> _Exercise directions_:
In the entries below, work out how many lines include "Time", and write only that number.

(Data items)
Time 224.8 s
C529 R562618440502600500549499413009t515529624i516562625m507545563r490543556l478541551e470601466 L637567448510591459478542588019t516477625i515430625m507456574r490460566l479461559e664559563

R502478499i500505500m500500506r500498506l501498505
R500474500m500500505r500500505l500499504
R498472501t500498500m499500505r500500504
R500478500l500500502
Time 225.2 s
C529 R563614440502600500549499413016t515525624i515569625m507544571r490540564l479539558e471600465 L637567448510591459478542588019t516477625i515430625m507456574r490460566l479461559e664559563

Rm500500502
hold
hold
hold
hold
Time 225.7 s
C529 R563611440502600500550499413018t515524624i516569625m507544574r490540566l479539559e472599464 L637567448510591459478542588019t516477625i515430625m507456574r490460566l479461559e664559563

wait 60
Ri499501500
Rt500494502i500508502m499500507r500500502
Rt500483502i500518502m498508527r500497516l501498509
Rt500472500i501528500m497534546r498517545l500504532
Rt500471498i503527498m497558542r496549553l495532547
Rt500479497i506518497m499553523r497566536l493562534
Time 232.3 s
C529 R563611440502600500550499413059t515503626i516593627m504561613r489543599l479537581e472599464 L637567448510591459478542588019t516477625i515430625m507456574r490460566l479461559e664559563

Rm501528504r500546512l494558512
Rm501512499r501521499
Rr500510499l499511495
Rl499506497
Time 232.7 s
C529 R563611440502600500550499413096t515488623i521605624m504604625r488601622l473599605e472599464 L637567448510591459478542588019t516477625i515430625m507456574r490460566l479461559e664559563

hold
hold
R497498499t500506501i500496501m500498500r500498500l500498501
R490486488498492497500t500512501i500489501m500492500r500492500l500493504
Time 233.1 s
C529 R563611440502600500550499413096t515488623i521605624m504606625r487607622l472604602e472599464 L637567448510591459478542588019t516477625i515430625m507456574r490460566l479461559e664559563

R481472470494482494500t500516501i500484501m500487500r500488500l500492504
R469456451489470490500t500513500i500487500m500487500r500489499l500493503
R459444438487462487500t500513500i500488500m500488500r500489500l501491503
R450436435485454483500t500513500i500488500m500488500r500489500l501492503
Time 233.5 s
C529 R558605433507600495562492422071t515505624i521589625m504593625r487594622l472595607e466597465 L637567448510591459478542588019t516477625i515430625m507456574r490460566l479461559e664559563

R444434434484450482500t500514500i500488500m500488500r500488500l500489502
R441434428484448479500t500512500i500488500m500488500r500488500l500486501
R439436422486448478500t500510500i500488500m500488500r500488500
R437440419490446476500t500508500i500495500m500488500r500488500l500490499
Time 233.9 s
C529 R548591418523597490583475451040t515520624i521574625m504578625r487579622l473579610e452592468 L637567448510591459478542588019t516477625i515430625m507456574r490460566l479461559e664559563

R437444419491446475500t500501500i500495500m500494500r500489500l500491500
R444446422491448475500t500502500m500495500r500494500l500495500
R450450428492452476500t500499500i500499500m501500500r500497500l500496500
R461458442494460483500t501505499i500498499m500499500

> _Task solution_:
8